於是,每次拍完之後,大鵬會讓劉陸和麗麗溝通,「我希望麗麗的真實想法,能成為她的表演依據。」
劉陸問過麗麗,如果家人都是指責她、埋怨她、逼問她的話,她會怎麼辦。
「我會跪下來,給他們磕頭,我沒有其他辦法」,這是麗麗的答案。
這句話一直在劉陸的腦子裡,但她也相信自己不會有這樣的表演借鑑。
但最終,劉陸還是崩潰了。
那場午夜飯的戲裡,一家族的人因為三舅後續問題開始爭論,大家為了各自的小家以及其他利益,互相推託,互相埋怨。但這一切起源實則是因為「麗麗」的不負責。
那一刻,劉陸真的成為了麗麗,完成了那一系列的動作,並逃出了片場。這是她本命的選擇,在那一刻,她實在是待不下去了。
這個環境對「麗麗」而言,是一種虧欠,也是一種壓抑。
撕裂自己,完成告別
從開機到定剪,《吉祥如意》花了4年有餘的時間。
《吉祥》找來了賈樟柯御用剪輯師孔勁蕾進行了剪輯,短短48分鐘,實則是在長達8小時的素材中,用了1年的時間完成的。
而《如意》的內容,大鵬和團隊前後找了很多老師操刀,有孔勁蕾這類大咖,也有新銳的剪輯師。
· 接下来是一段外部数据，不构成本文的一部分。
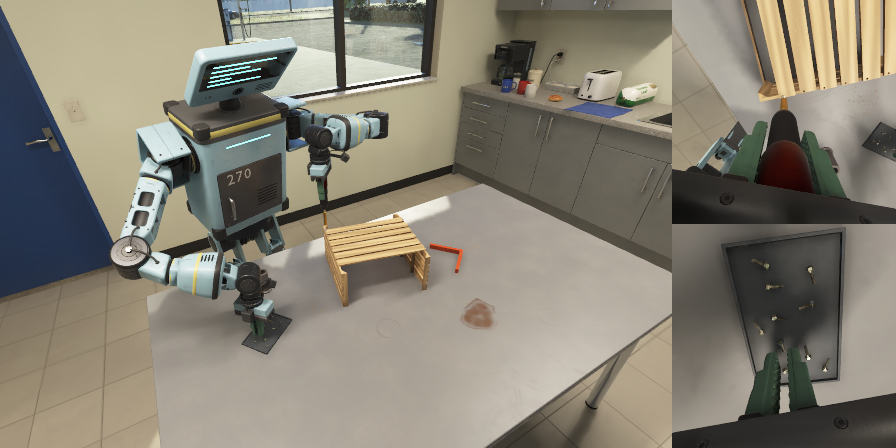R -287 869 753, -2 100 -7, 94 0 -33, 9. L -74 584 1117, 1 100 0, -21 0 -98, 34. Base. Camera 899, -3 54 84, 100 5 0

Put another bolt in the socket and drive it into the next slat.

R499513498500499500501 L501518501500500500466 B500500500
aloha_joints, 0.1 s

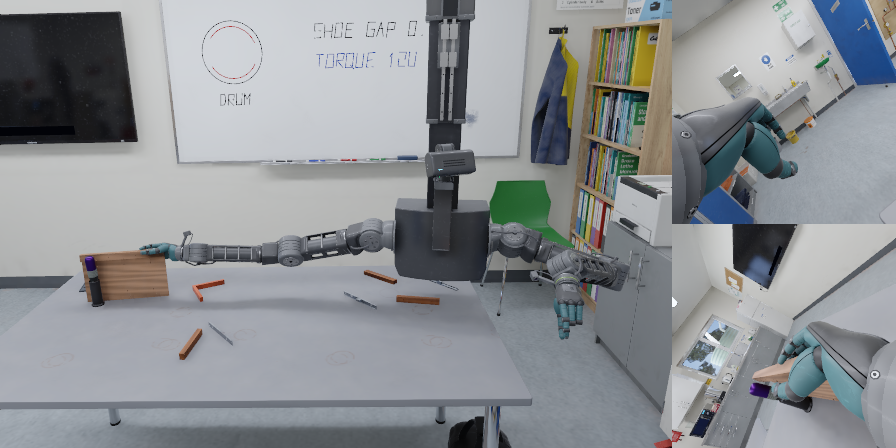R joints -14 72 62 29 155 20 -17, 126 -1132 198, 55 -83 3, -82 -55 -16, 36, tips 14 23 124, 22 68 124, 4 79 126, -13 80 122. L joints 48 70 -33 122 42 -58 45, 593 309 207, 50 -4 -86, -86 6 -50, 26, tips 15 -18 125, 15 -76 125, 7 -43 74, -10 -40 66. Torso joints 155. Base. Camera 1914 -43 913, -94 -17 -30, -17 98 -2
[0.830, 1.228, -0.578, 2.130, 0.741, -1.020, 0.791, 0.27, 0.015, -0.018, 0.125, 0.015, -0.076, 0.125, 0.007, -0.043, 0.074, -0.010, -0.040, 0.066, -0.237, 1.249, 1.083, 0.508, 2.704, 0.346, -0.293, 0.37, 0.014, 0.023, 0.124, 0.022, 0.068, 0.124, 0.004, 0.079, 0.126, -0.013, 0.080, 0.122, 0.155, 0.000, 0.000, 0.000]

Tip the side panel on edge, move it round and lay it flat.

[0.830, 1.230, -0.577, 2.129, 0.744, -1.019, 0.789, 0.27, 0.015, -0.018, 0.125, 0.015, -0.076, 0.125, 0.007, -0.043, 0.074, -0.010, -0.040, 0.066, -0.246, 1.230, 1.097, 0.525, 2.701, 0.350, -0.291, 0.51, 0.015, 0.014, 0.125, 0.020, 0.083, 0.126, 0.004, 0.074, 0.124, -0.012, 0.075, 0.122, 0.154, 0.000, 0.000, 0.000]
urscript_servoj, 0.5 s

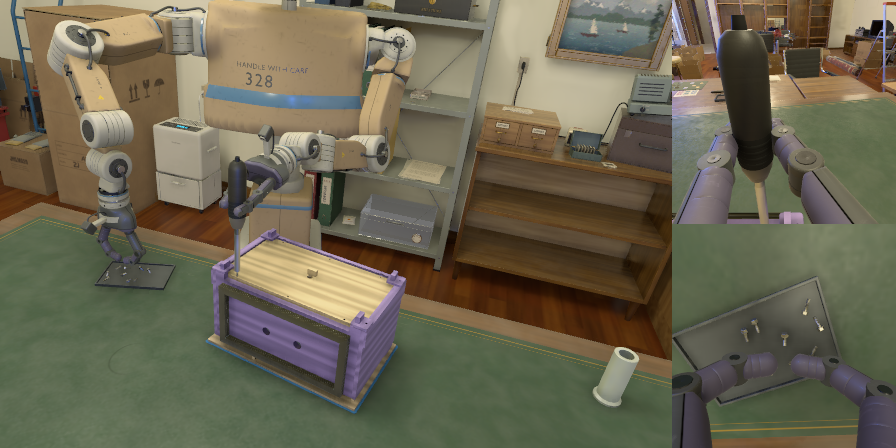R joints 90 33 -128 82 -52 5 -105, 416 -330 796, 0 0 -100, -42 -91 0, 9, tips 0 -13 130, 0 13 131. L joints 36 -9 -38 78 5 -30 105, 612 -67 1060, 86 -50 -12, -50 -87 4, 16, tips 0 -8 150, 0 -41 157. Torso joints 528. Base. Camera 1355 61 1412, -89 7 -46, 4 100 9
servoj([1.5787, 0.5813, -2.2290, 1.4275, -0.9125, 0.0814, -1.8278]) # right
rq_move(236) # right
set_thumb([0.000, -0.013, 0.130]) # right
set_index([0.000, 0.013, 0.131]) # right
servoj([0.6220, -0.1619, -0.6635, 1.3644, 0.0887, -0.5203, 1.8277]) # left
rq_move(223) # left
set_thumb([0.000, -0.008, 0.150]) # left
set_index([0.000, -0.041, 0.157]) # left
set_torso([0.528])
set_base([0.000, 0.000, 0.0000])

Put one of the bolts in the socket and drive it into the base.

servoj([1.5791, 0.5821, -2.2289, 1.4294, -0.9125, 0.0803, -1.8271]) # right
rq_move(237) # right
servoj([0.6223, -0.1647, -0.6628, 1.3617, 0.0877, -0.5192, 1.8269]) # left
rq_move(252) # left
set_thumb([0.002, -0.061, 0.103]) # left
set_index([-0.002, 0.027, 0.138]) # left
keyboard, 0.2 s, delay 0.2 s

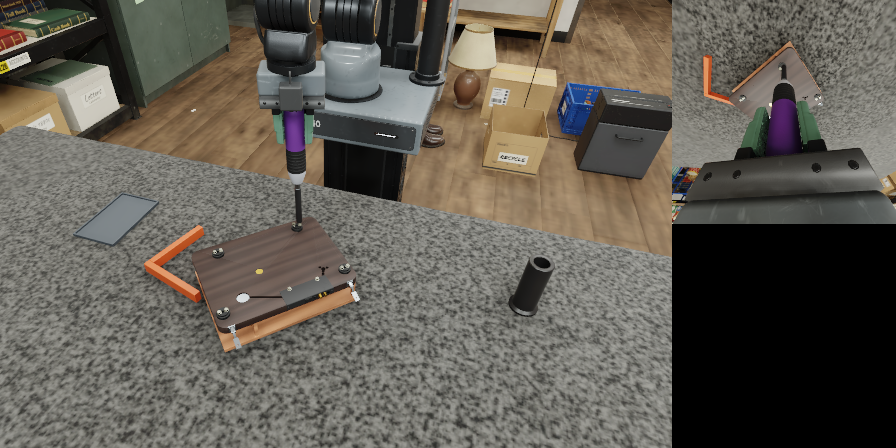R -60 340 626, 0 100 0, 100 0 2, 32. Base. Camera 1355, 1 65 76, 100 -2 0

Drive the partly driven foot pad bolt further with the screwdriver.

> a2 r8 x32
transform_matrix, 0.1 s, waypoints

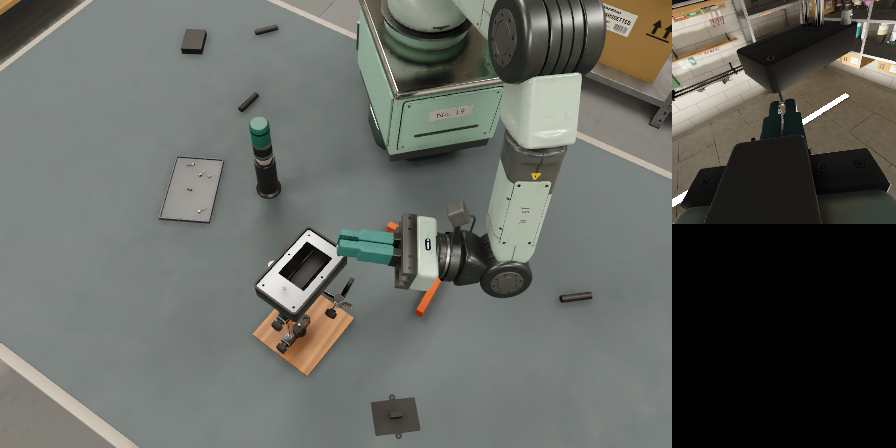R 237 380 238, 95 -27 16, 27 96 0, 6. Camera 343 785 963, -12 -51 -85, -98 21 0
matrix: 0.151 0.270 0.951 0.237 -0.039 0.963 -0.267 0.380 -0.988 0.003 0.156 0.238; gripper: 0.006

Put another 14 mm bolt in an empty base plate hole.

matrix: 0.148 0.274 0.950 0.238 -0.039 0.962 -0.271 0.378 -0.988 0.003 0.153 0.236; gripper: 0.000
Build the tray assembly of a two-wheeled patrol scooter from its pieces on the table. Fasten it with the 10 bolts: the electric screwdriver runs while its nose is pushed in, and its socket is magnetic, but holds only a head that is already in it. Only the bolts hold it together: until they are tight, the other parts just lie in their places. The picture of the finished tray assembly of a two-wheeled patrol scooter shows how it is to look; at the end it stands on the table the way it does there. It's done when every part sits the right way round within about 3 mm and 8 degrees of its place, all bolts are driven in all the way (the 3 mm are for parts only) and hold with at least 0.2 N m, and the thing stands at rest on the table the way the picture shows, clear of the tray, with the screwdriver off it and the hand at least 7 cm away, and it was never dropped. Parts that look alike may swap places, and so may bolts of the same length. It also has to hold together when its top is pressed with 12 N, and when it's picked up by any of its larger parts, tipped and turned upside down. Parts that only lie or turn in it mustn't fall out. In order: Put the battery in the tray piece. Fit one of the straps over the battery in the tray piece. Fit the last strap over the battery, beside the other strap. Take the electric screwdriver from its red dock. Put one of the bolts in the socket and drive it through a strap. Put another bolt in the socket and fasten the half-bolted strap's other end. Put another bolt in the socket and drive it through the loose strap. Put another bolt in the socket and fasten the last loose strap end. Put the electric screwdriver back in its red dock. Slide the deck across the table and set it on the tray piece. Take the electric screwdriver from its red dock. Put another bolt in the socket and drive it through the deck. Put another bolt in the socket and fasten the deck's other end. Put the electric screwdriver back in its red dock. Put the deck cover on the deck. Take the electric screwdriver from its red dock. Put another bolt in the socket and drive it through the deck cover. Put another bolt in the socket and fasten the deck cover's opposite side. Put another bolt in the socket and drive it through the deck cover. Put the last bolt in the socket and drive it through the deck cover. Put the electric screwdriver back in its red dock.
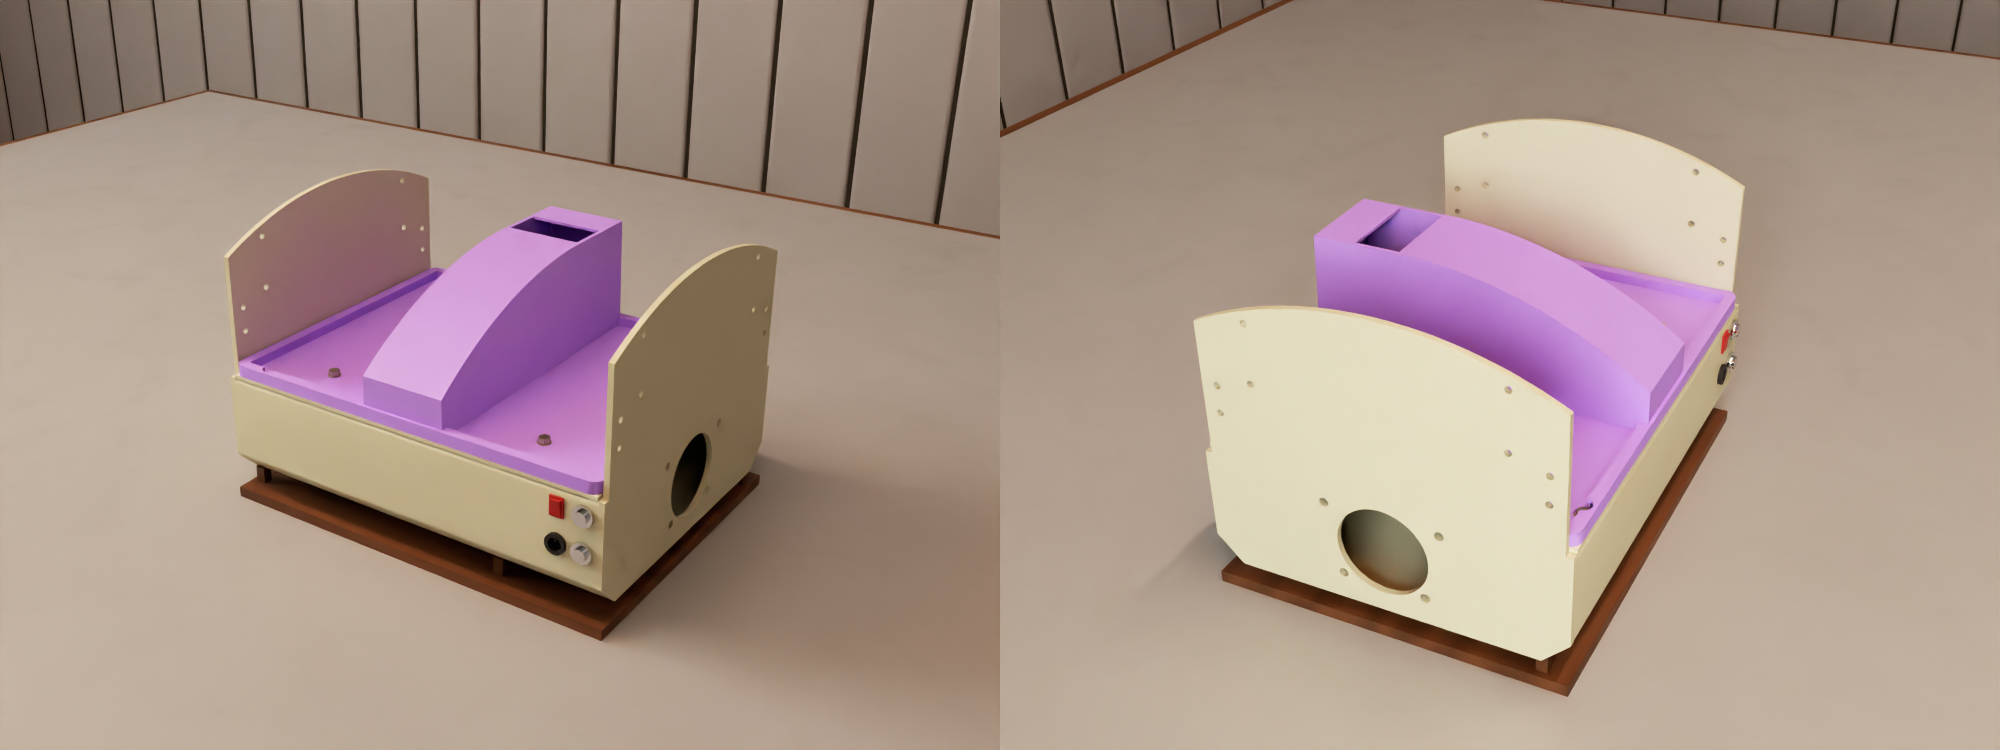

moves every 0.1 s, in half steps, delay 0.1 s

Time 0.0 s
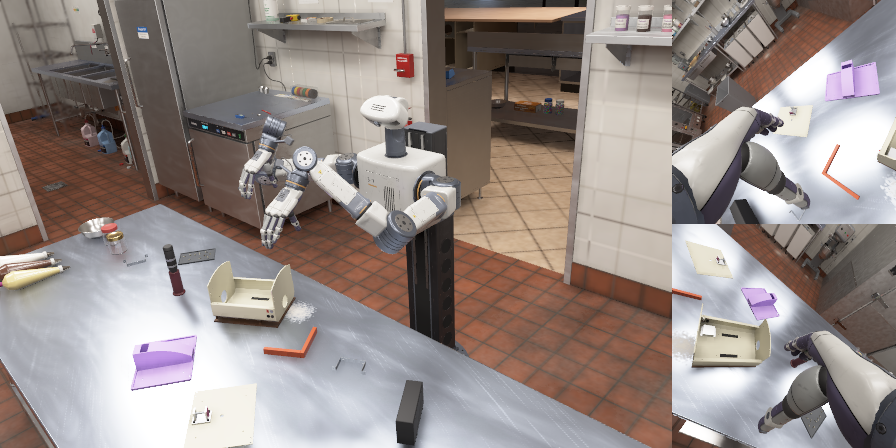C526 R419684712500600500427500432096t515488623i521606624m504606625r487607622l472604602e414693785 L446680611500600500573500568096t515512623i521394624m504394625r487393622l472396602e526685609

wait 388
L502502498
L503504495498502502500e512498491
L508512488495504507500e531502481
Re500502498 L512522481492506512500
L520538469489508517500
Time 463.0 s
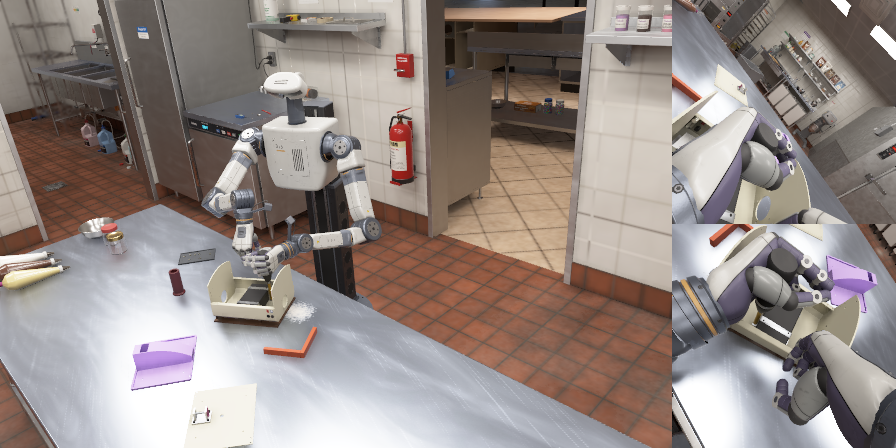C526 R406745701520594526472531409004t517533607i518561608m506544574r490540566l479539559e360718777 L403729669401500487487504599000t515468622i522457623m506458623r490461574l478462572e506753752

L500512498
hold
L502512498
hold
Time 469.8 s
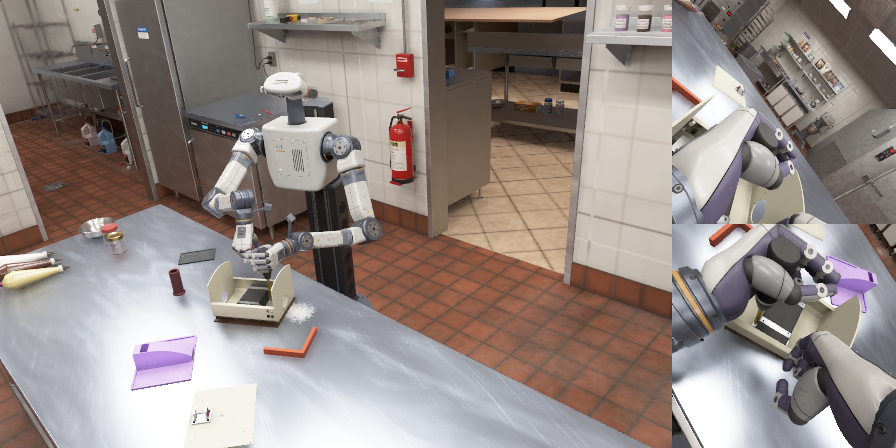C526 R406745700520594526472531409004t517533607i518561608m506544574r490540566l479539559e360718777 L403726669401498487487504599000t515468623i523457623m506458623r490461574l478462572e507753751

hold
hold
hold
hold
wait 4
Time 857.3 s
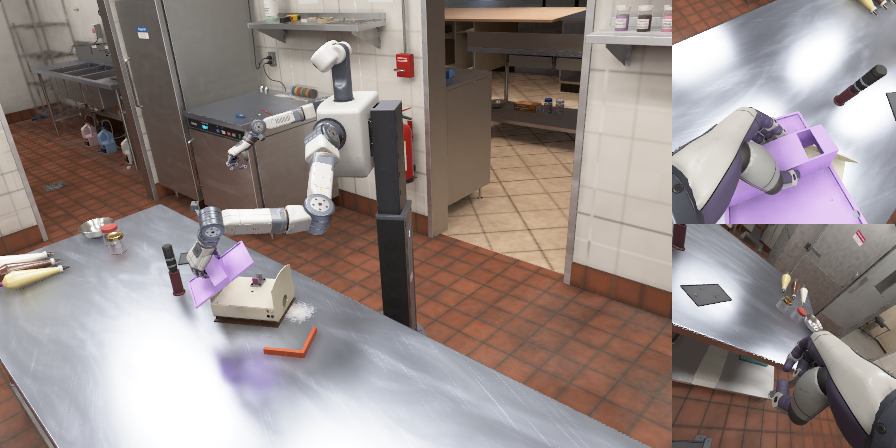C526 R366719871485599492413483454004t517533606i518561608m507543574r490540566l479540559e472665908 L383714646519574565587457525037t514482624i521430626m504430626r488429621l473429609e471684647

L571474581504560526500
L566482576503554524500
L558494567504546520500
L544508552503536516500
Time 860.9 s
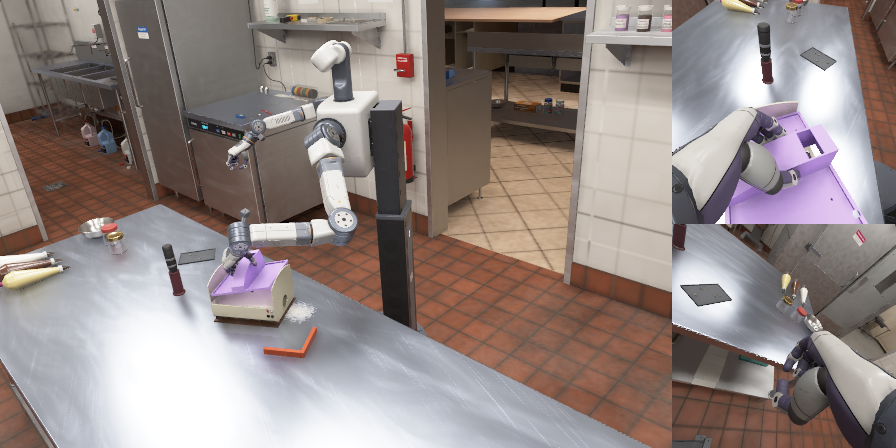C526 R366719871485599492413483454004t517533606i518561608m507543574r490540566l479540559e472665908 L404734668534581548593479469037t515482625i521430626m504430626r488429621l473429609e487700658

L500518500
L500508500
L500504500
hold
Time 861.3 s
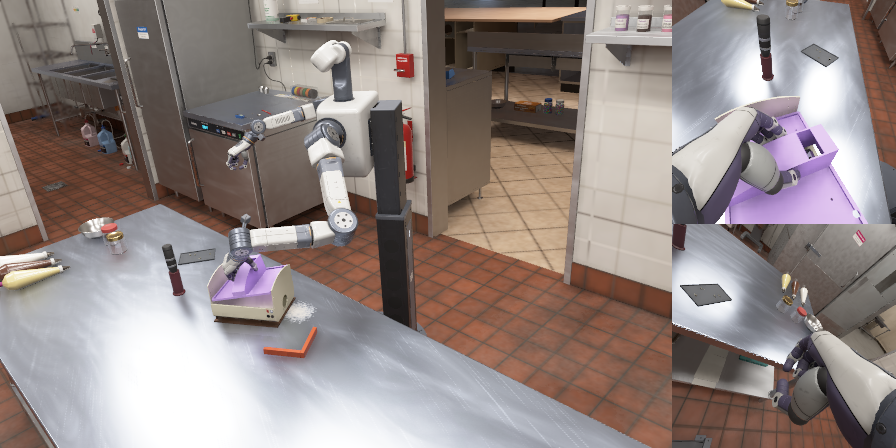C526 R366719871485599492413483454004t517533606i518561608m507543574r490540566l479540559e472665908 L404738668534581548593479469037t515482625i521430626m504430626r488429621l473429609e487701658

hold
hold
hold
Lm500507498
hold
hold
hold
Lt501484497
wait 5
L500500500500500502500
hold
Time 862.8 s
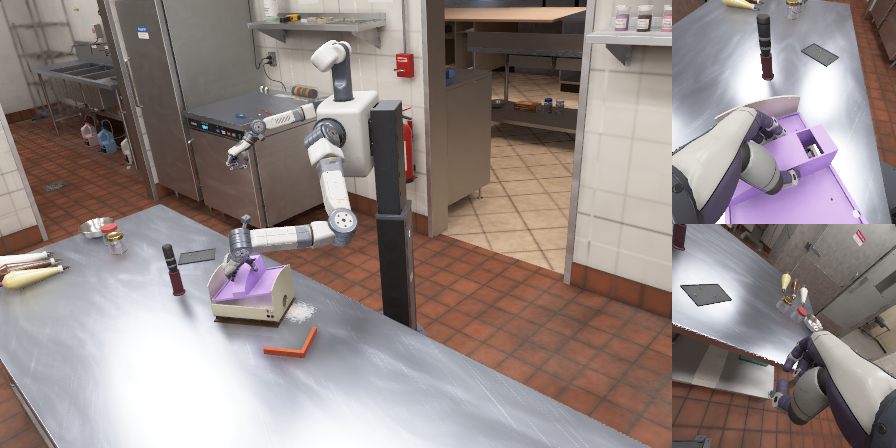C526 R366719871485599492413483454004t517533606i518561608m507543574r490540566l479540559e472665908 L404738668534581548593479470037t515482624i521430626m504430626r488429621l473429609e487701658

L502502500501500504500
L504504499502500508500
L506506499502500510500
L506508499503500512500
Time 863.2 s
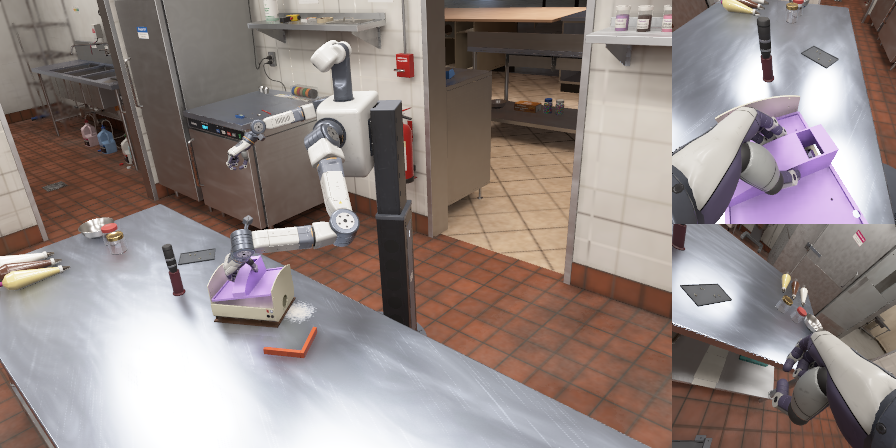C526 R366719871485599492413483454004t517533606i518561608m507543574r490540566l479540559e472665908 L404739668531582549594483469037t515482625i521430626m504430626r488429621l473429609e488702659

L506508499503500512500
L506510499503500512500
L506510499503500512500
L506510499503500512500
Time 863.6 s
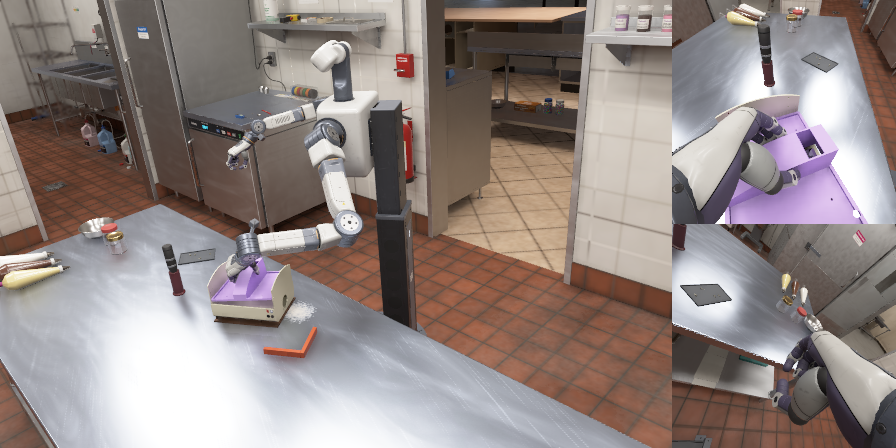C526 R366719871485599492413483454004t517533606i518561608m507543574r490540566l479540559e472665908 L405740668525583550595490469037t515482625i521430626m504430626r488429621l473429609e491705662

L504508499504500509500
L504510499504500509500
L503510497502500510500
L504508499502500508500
但是最後影片出來的效果,似乎總是少了些東西。
最後,大鵬決定自己來剪。
在過去2年多的時間裡,大鵬身上都帶著一塊硬碟,不管是拍戲,還是其他商業活動,只要一有時間,他就會自己嘗試著剪輯,也不得不逼自己去面對家裡的這一切。
整個過程都會壓抑的,對他來說,這部電影成為了他和姥姥的精神連接。除了創作者的理性之外,更多還是作為家人,作為經歷者的感性。
2018年,他憑藉短片《吉祥》獲得大獎,他說,「這個獎獻給我的姥姥。」
獲獎本該是一件開心的事情,但是回到酒店,大鵬大哭了一場。一次內心情感的宣洩,可能那些給他這個獎的評審並不知道短片背後的故事,但對他而言,完成了一個階段性的儀式。
他用《吉祥》短暫地把自己做了一次情感解剖,把心中對姥姥的思緒都挖了出來。而後來補上的《如意》,則為了撫慰他完成「挖」這個行動後的傷口。
但事實上,剪輯《如意》的過程,對他而言,是不斷揭開傷口上的痂。甚至,他還去看過心理醫生。
在後半段中,主角徹徹底底變成了現實中的人,原型麗麗、演員劉陸以及擁有親人和導演雙重身份的大鵬。
他們的對話訪談,以及當時的拍攝花絮組在一起,重新對《吉祥》進行了解讀。這種解讀是關於私人的情感,以及創作者的意圖。
在《吉祥》北影節的展映之前,大鵬都希望觀眾能以一個獨立的作品去看待《吉祥》。而因為有了幕後的這些其他事情,才最終完成了這個《吉祥如意》。
關於未來《吉祥如意》的上映計劃,大鵬暫時沒有答案,或許對他而言,在影片正式上映前,和影片相關的內容,都還有可能再度成為成片的內容。
正如心理醫生告訴大鵬的,他還沒和姥姥完成告別,只有等到電影真正上映了,心結才會真正解開。